Machine script on the left, Assembly code on the right. Notice that the "Hello" is not present. This is placed in the data area and the linker will later pick up the "gc 1 " reference and fill in the offset address.

Code: [Select]
###
print "Hello"
###

If I have done my job properly, you will never need to debug to this level of detail. But it is very useful when working on the compiler itself.


Code: [Select]
>"C:\cevp\projects\opcode\OxygenBasic\gxo2" " -a -c C:\cevp\projects\opcode\OxygenBasic\t.bas"
 8D 83 gc 1                     ; 
 FF 93 68 08 00 00              ;  call [ebx+2152]
 FF 93 78 08 00 00              ;  call [ebx+2168]
 33 C0                          ;  xor eax,eax
 FF 93 88 08 00 00              ;  call [ebx+2184]
 50                             ;  push eax
 FF 93 C0 09 00 00              ;  call [ebx+2496]
 50   

Okay
>Exit code: 0


Charles

JRS

  • Guest
Re: Talking JIT
« Reply #10 on: October 09, 2010, 06:10:47 PM »
If I haven't said this more than once, using C header files is a dream come true in a Basic language.

Nice job Charles!

I also appreciate the trend toward a typeless variable and relaxed bracketing/comma requirements.

I hope SB has been an inspiration in some form or another.

« Last Edit: October 09, 2010, 06:15:37 PM by JRS »

Charles Pegge

  • Guest
Re: Talking JIT
« Reply #11 on: October 10, 2010, 09:34:35 AM »

Well I am exploring the possibility of offering truly typeless variables as you would find in ScriptBasic. It blurs the distinction between scripting languages and compilers. Variants would be a good design template.

Associative arrays are interesting too. I think these, along with dynamic arrays could be efficiently handled by the OOP infrastructure. These would look like normal arrays but the compiler turns them into Array objects with various methods for index resolution and bounds checking.
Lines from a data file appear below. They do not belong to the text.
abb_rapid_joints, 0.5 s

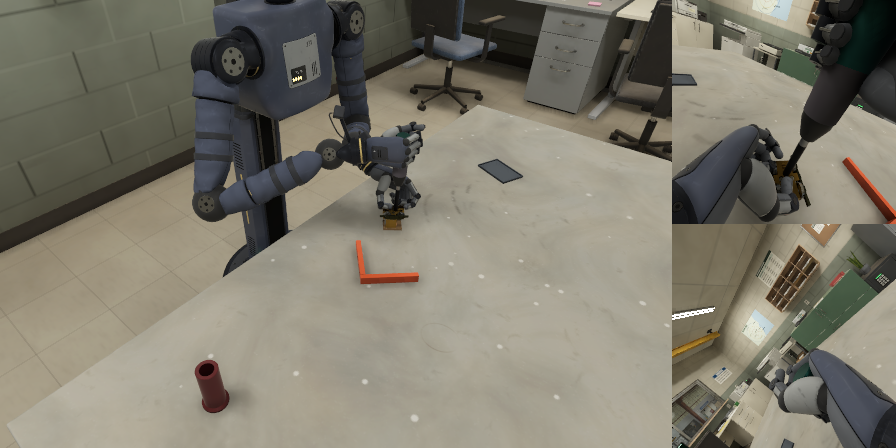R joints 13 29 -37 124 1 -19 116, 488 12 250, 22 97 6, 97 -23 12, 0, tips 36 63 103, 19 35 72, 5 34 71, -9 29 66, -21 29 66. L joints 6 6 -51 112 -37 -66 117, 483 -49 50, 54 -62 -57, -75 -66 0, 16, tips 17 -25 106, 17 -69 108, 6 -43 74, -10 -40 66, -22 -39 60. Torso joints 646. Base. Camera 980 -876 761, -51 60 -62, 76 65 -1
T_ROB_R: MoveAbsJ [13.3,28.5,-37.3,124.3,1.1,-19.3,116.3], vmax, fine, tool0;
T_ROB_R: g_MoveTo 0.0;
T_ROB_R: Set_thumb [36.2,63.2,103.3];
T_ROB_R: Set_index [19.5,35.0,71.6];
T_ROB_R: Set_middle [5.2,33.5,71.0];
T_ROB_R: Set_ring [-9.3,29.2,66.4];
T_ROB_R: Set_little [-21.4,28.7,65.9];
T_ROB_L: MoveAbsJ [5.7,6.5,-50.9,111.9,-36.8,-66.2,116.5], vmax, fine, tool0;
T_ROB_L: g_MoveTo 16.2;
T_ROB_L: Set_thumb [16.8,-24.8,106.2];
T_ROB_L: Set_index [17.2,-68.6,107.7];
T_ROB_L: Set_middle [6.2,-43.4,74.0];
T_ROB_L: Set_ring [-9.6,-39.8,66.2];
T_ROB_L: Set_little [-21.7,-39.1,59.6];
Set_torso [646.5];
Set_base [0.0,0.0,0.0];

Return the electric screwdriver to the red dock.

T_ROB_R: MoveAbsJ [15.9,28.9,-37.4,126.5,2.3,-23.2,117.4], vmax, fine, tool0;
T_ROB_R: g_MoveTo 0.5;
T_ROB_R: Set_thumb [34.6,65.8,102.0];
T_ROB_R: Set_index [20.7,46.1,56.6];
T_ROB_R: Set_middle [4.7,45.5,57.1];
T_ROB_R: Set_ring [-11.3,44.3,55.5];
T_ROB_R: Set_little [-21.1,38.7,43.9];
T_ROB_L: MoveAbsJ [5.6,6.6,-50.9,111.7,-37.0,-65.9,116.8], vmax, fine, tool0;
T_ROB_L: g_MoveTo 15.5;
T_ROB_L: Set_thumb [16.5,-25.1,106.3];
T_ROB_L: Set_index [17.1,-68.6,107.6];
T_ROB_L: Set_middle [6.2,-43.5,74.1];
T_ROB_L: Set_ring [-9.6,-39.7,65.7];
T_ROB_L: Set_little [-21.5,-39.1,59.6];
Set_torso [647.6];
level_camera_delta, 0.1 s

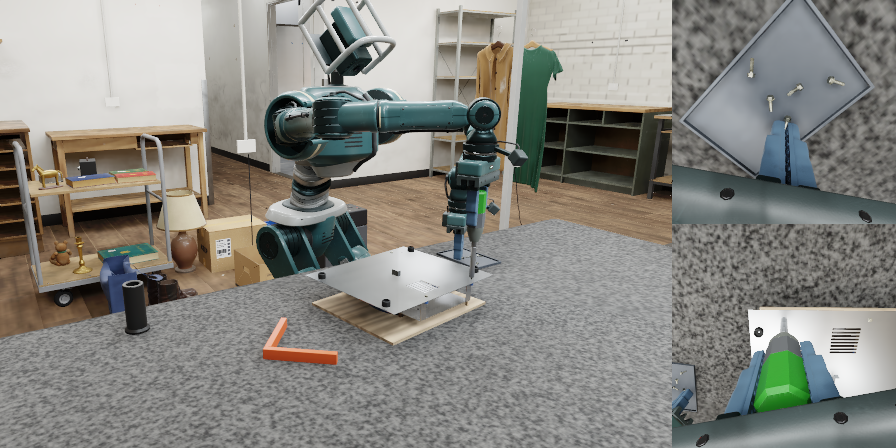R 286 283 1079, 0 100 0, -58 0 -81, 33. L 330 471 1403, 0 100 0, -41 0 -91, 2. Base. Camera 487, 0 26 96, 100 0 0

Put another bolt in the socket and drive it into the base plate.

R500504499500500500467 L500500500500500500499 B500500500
An associative array essentially uses keywords instead of conventional indexes. For instance:

dbase{"fred","phone"}="0123 456789"

(Scriptbasic uses curly braces to distinguish associative arrays from indexed ones.)

Charles

JRS

  • Guest
Re: Talking JIT
« Reply #12 on: October 10, 2010, 10:31:13 AM »
ScriptBasic allows a mix of both numeric and associative array indexing methods when building complex structures. What I like is assignments can be made to any element without dimensioning or defining it's constraints first. The LBOUND/UBOUND functions keep track of bounds as element assignments are arbitrarily made. Unassigned elements when referenced return undef as the value.

SB Array Tutorial
« Last Edit: October 10, 2010, 12:01:22 PM by JRS »

Charles Pegge

  • Guest
Re: Talking JIT
« Reply #13 on: October 10, 2010, 02:57:00 PM »

This kind of flexibility is certainly do-able for a compiler but comes at a high price in terms of performance. It would still be an improvement over scripting, and you can at least start out with a loosely defined idea, later to firm up for faster execution and efficiency.

For instance once you have established a well defined set of index keys, they can be turned into enumerations and the array can be given a fixed size.

Charles

JRS

  • Guest
Re: Talking JIT
« Reply #14 on: October 10, 2010, 04:33:17 PM »
Quote
This kind of flexibility is certainly do-able for a compiler but comes at a high price in terms of performance.

Link list array management is a performance hit for sure. It's the slowest function in SB I have found so far. Once arrays are created though, access is rather quick as if they were predefined.